Interview with a Gaucho: ranch experience in Uruguay

Well, he’s not exactly a gaucho (you have to be born here for that), but Trevor from Oregon certainly has plenty of experience of country life in Uruguay, after four months living and working on estancias (ranches), working side-by-side with the gauchos, guides and other staff.

 He spent three weeks studying Spanish at the school in Montevideo, before undertaking internships at two estancias in different parts of the country. He’s studying for a Bachelor’s degree in Spanish at home, so this was a good way to combine academic progress with his thirst for travel.

It’s certainly an unusual way to spend your time abroad, and in this interview Trevor explains his reasons for choosing this programme, what exactly it involved, and his reflections on his time in Uruguay. 

 

Why did you choose Uruguay?

Because it seemed off the beaten path, progressive, and I’d never been before. I chose to work at an estancia because I liked the idea of being out in the country and doing something completely different from my normal life. I knew it would be more peaceful than working in the city.

 

Can you tell us a bit about the ranches you worked at?

Estancia La Paz and Estancia El Ceibo are both beautiful rural hotels that offer outdoor activities like horseback riding, hiking, bird watching, and fishing. La Paz is located near Paysandu and El Ceibo is near Florida. Tourists from all over the world visited the estancias to enjoy the peace and quiet.

 

What was everyday life like on the ranch? What were your responsibilities?

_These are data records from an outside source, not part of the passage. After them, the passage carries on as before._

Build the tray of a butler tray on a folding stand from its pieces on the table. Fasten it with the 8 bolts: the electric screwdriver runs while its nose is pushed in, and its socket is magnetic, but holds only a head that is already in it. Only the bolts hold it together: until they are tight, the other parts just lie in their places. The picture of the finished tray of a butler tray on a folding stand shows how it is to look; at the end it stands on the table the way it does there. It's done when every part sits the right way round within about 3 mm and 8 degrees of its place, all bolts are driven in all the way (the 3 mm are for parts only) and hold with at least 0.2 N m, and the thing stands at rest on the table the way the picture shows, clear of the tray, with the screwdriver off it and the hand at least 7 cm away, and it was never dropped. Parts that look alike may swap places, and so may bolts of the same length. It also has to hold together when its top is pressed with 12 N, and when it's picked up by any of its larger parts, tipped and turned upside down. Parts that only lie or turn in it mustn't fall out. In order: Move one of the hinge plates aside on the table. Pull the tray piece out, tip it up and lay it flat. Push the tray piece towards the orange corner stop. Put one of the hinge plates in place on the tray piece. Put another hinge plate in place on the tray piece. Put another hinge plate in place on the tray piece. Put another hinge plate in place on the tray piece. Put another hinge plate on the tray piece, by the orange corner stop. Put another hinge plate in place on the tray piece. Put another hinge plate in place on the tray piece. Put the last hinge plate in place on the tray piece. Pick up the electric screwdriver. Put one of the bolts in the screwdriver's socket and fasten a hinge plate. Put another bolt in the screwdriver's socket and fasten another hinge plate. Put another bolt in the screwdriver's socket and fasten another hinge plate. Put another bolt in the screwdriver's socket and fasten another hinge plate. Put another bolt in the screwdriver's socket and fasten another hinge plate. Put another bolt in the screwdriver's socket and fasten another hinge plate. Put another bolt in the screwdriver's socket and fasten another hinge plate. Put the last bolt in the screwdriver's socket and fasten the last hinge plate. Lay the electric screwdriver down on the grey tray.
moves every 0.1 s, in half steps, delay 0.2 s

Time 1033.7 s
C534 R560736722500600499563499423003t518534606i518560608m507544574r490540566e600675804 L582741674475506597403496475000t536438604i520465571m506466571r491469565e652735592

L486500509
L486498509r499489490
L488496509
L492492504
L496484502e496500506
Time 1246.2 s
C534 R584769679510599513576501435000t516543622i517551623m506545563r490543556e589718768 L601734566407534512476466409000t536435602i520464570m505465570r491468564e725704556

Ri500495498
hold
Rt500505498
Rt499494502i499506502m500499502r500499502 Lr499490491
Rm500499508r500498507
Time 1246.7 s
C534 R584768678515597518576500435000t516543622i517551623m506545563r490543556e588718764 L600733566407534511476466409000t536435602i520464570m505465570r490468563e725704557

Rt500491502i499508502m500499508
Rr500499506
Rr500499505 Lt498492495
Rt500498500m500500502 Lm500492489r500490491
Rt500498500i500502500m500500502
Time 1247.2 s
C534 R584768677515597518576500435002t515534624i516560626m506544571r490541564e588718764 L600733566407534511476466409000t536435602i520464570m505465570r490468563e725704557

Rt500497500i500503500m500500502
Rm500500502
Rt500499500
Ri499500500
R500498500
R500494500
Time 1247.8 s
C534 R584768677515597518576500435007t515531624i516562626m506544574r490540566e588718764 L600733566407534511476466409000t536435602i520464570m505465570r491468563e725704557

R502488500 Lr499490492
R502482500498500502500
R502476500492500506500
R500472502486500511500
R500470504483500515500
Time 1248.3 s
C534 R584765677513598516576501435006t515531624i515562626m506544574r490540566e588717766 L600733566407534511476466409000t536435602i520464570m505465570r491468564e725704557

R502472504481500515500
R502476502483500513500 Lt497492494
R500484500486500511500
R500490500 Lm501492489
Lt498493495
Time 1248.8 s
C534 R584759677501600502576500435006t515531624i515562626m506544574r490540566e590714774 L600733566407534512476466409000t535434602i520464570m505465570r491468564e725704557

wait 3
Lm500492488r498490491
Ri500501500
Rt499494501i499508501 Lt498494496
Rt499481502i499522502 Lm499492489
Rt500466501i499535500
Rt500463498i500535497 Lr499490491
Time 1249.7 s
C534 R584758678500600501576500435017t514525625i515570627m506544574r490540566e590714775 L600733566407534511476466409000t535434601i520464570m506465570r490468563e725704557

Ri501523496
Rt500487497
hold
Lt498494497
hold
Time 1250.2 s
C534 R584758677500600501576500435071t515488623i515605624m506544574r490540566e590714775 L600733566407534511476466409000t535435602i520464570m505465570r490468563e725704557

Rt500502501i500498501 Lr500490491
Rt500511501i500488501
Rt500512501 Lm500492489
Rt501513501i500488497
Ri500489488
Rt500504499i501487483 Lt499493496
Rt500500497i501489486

The workdays in the country are long, but fortunately there was a variety of jobs to do which kept things interesting. Sometimes I would work with the tourists as a server or translator, other times I would help in the kitchen or do landscaping.

 

What were the biggest challenges of the program?

Being out in the country was a drastic change from my usual lifestyle. I think it was especially challenging since I didn’t have any peers with me, but thankfully everyone at the estancias was really nice and made the effort to make me feel at home.

 

What were the best moments?

Galloping on a horse for the first time, learning to drink mate, going to Carnaval in Paysandu, and watching the amazing thunderstorms.

 

You already had a good level of Spanish when you came to Uruguay, so doyou think your Spanish course benefitted you?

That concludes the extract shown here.